While both Fannie and Freddie use their own AUS to underwrite the same type of conventional loans, their underwriting guidelines are sometimes slightly different. Loan officers can choose to use either for a loan decision, but most fall into the habit of using one or the other. Or perhaps a mortgage broker has a favorite wholesale lender who is primarily a Fannie lender and seller, so the broker would use Fannie's system. But when a loan doesn't get approved with an AUS and tweaking doesn't work, the loan officer could mistakenly assume that the loan isn't approvable. But it could be only that the loan officer needs to use another system to get the loan approved.

Both Fannie and Freddie are constantly updating their automated underwriting systems, as are their government counterparts at the VA, FHA, and US DA. Sometimes changes will be made by one agency but not by another.

You Don't Have to Supply Tons of Documentation at Application, Even if Your Loan Officer Asks for It.

You may still see loan officers who ask for absolutely everything up front, perhaps even before you have picked out a property. This is old school. It's not a bad thing, mind you, but it's still old school.

There's no need to start digging out all your old financial statements, tax returns, divorce decree, or whatever—unless the AUS asks for it. Unfortunately, there are too many loan officers who ask for absolutely everything that could possibly be required for a mortgage approval at the very beginning of the loan process.
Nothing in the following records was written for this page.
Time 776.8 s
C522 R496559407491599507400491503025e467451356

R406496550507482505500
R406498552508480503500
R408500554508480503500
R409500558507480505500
Dragging out all sorts of documentation that's not needed is a real pain. The catch with such an approach is that whatever you provide, your lender has to verify. If you say you have $12,298 in a savings account, $49,442,235 in lottery winnings reserved for your grandkids, and about 14 other investment accounts worth about $13,988, then guess what? Your lender will have to verify every single item you entered on the application—whether or not you need that information to close the deal.

I'll give you an example.

You want to buy a $200,000 house, put 5 percent down, and have the seller pay all your closing costs. You need approximately 5 percent of $200,000, or $10,000. So you provide three months' bank statements showing that you have $12,533 m your account. So far, so good. You're done, right?
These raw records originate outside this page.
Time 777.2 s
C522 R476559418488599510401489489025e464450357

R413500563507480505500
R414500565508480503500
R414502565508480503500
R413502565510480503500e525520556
But you also put down that you have a 40i(k) account, an IRA with about $9,500 in it, and an investment account with another $5,000. Since you put all that information on your application, your lender has to verify it, whether or not you needed it to close your deal.

You may have needed only $10,000 to close the $200,000 purchase, but since you added all that other stuff, you have to provide documentation proving your claims. This means more documentation and more work on your part.

And each time you provide more information, there's the possibility of more problems—problems that may not necessarily lead to your loan being declined, but that will cause you more headaches.